Remember the two benefits of failure. First, if you do fail, you learn what doesn't work; and second, the failure gives you the opportunity to try a new approach.
Take advantage of the ambiguity in the world. Look at something and think what else it might be.
Life is like a maze in which you try to avoid the exit.
Most people think of success and failure as opposites, but they both are products of the same process.
It's easy to come up with new ideas; the hard part is letting go of what worked for you two years ago, but will soon be out-of-date.
New ideas are not born in a conforming environment.
Most brilliance arises from ordinary people working together in extraordinary ways.
By the time the average person finishes college, he or she will have taken over 2,600 tests, quizzes, and exams. The right answer approach becomes deeply ingrained in our thinking. This may be fine for some mathematical problems where there is in fact only one right answer. The difficulty is that most of life isn’t this way. Life is ambiguous; there are many right answers- all depending on what you’re looking for. But if you think there is only one right answer, then you’ll stop looking as soon as you find one.
Look for the second right answer.
Everyone has a 'risk muscle.' You keep it in shape by trying new things. If you don't, it atrophies. Make a point of using it at least once a day.
Going to a junkyard is a sobering experience. There you can see the ultimate destination of almost everything we desired.
If you fall in love with an idea, you won't see the merits of alternative approaches-and will probably miss an opportunity or two. One of life's great pleasures is letting go of a previously cherished idea. Then you're free to look for new ones. What part of your idea are you in love with? What would happen if you kissed it goodbye?
If you don't execute your ideas, they die.
Flexibility is a requirement for survival.
It's important for the explorer to be willing to be led astray.
We grow up thinking that the best answer is in someone else's brain. Much of our education is an elaborate game of 'guess what's in the teacher's head?' What the world really needs to know right now is what kind of dreams and ideas are in your head.

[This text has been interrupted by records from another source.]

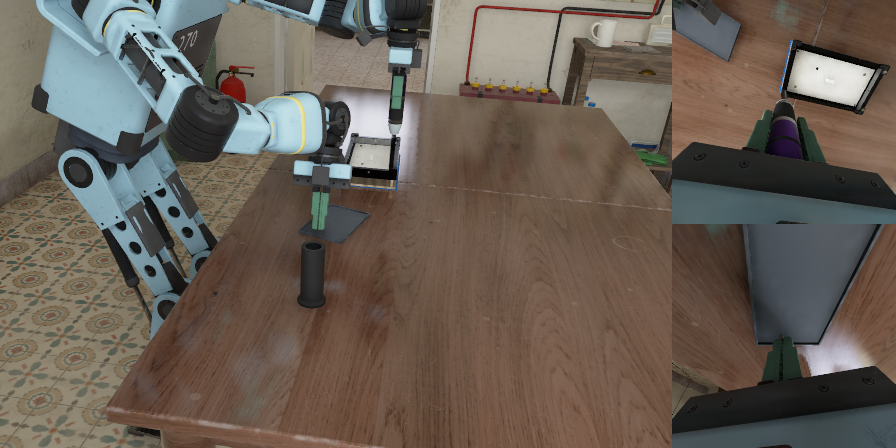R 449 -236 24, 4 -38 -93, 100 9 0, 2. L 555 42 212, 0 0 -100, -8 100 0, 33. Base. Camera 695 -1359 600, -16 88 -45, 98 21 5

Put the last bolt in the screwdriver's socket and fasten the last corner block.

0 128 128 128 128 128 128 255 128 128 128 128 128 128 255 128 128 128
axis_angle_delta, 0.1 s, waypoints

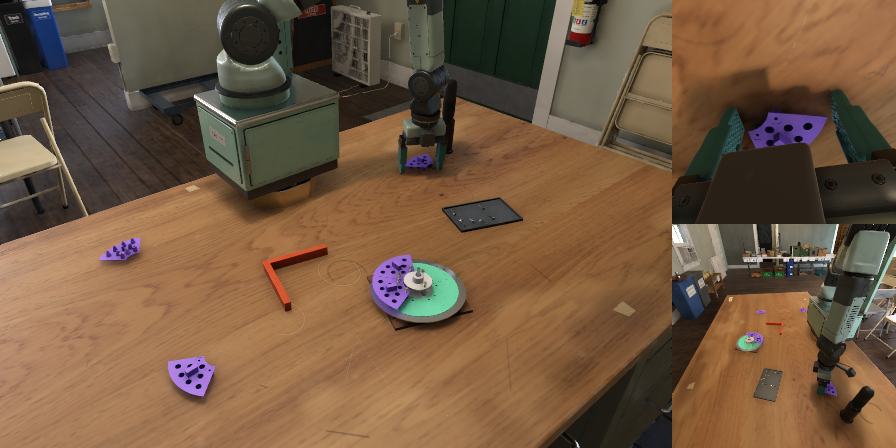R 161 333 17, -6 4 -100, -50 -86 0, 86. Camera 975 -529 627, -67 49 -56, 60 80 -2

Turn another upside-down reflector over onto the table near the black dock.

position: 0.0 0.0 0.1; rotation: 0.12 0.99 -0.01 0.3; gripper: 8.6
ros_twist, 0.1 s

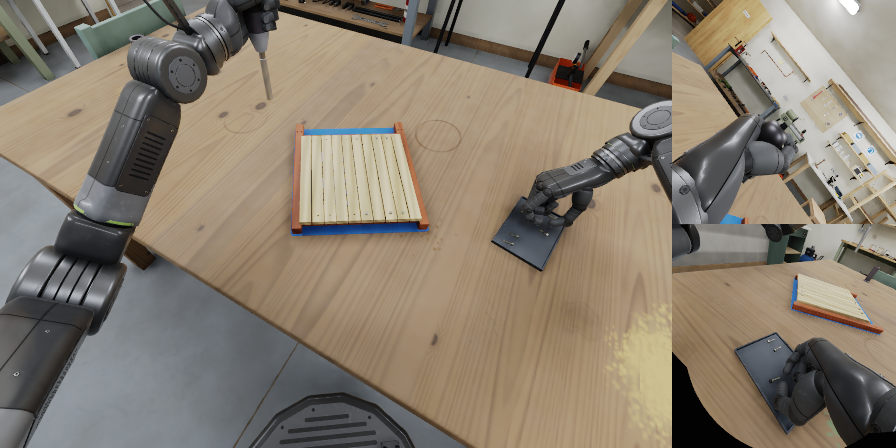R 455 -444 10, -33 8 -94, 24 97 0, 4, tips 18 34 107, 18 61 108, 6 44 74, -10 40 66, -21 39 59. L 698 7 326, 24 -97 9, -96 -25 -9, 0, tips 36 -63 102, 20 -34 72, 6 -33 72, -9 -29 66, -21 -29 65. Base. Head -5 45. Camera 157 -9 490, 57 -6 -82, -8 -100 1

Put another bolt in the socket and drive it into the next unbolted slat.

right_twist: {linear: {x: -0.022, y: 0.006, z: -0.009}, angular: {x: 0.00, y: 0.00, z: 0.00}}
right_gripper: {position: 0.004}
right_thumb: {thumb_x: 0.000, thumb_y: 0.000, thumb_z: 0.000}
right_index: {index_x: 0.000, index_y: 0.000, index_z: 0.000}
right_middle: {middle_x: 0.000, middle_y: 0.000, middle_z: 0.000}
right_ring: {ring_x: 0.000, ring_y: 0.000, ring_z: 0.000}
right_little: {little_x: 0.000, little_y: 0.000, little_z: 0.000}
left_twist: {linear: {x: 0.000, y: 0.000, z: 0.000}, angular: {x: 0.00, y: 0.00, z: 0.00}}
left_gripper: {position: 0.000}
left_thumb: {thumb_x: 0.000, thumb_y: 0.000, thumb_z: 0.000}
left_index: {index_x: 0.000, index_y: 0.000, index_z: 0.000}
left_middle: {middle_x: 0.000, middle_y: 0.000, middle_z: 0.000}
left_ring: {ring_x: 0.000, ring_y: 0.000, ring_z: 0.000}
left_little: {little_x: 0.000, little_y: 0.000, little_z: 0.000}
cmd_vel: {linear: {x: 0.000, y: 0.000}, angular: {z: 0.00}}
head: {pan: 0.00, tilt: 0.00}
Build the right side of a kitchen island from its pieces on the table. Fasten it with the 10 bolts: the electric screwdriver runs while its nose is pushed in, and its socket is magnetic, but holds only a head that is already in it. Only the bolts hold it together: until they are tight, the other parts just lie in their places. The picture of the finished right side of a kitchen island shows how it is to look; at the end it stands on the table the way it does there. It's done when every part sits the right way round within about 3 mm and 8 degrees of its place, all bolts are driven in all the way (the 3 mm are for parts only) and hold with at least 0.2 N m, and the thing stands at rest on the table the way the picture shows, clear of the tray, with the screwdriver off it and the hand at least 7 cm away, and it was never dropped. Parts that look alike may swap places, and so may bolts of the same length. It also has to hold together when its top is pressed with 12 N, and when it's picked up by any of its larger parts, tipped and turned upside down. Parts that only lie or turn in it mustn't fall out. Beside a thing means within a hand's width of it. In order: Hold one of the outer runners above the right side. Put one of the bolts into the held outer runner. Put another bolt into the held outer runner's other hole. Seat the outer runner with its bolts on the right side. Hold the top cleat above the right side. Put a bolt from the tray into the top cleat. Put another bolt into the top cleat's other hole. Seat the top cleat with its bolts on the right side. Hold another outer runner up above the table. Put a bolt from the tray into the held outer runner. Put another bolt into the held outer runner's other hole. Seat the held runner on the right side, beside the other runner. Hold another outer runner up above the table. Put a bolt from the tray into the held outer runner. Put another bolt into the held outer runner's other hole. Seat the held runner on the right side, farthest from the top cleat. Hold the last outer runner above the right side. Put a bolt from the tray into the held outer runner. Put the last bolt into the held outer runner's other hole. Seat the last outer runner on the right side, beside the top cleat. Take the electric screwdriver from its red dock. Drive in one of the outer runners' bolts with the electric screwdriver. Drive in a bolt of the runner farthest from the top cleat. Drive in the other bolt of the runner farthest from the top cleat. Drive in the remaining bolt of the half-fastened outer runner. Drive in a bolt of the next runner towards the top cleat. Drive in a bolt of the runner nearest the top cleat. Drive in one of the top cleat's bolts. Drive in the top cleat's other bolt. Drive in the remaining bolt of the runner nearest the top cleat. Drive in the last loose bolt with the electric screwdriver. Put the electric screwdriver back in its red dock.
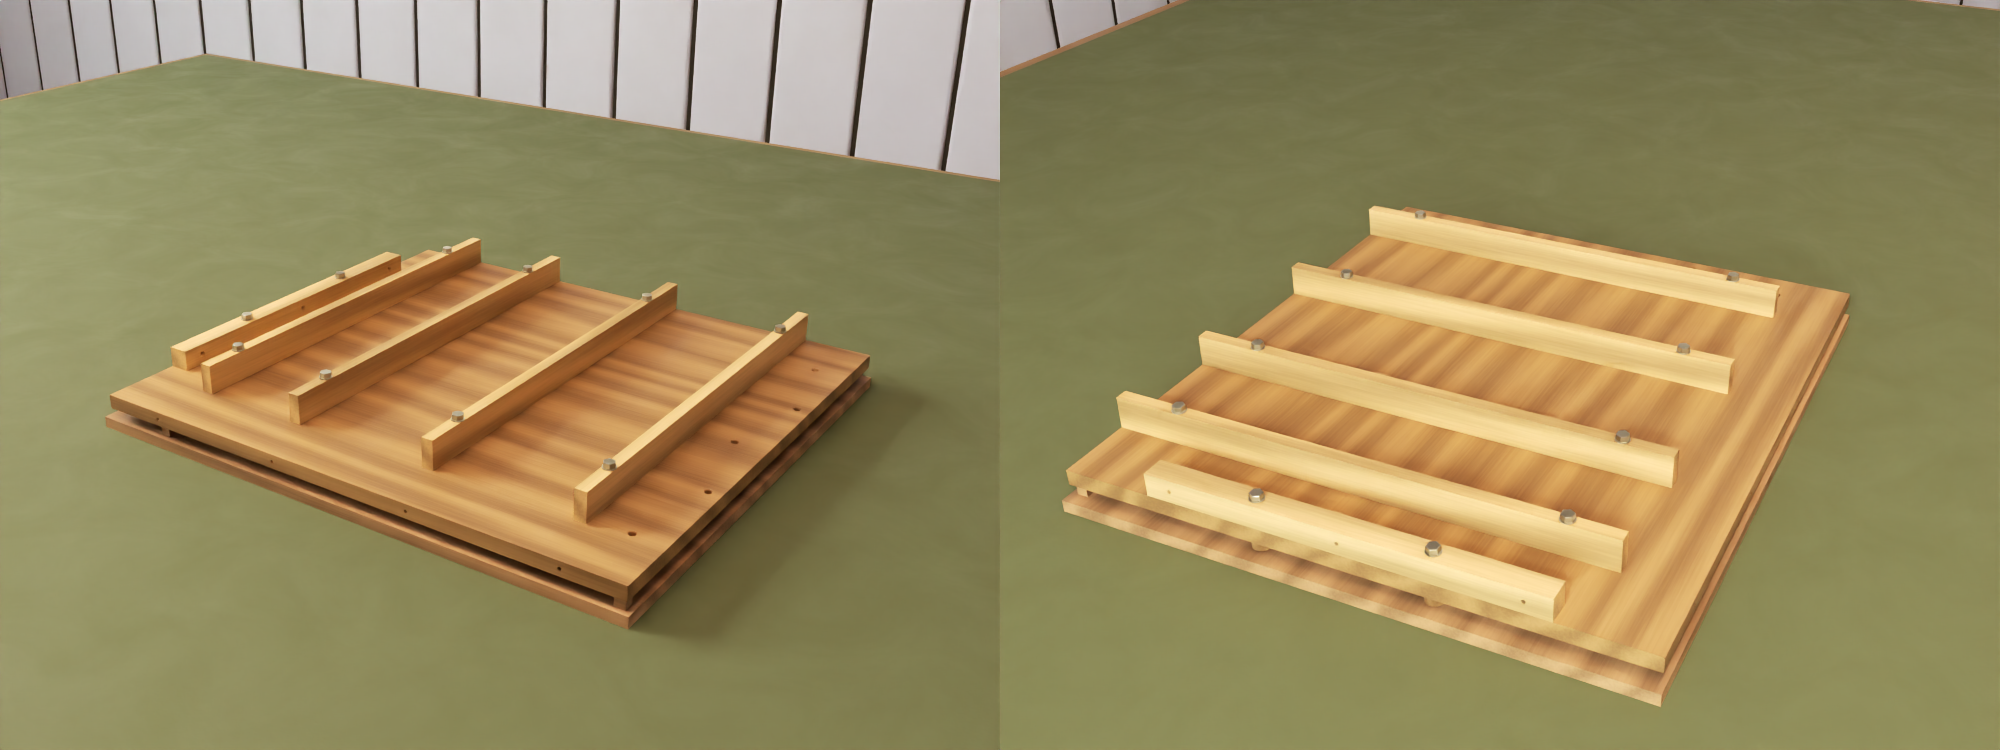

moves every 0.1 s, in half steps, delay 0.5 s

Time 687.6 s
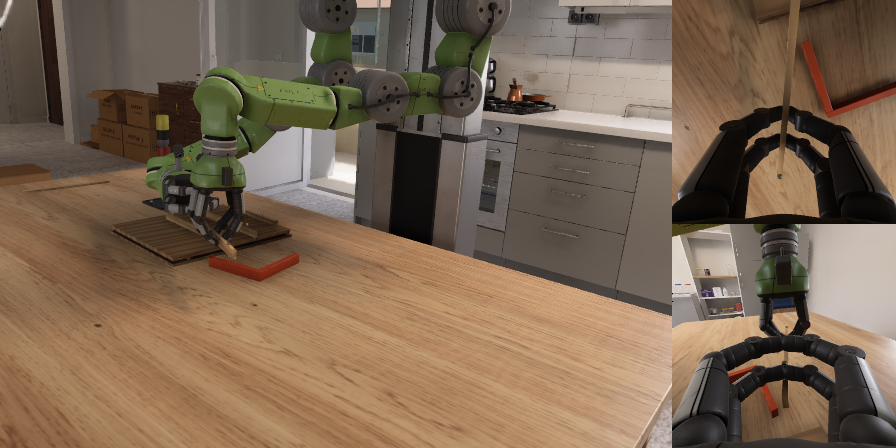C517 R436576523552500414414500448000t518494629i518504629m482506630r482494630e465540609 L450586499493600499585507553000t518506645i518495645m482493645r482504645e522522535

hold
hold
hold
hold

Here's my advice: Go ahead and be whacky. Get into a crazy frame of mind and ask what's funny about what you're doing.
If you make an error, use it as a stepping stone to a new idea you might not have otherwise discovered.
Knowledge is the stuff from which new ideas are made. Thus, the real key to being creative lies in what you do with your knowledge.
The hallmark of creative people is their mental flexibility... Sometimes they are open and probing, at others they're playful and off-the-wall. At still other times, they're critical and faultfinding. And finally they're doggedly persistent in striving to reach their goals.
What excuses stand in your way? How can you eliminate them?
When everyone thinks alike, no one is doing very much thinking.
The worlds of thought and action overlap. What you think has a way of becoming true.
There is a close relationship between the "ha-ha" of humor and the "aha!" of discovery.
Most burning issues generate far more heat than light.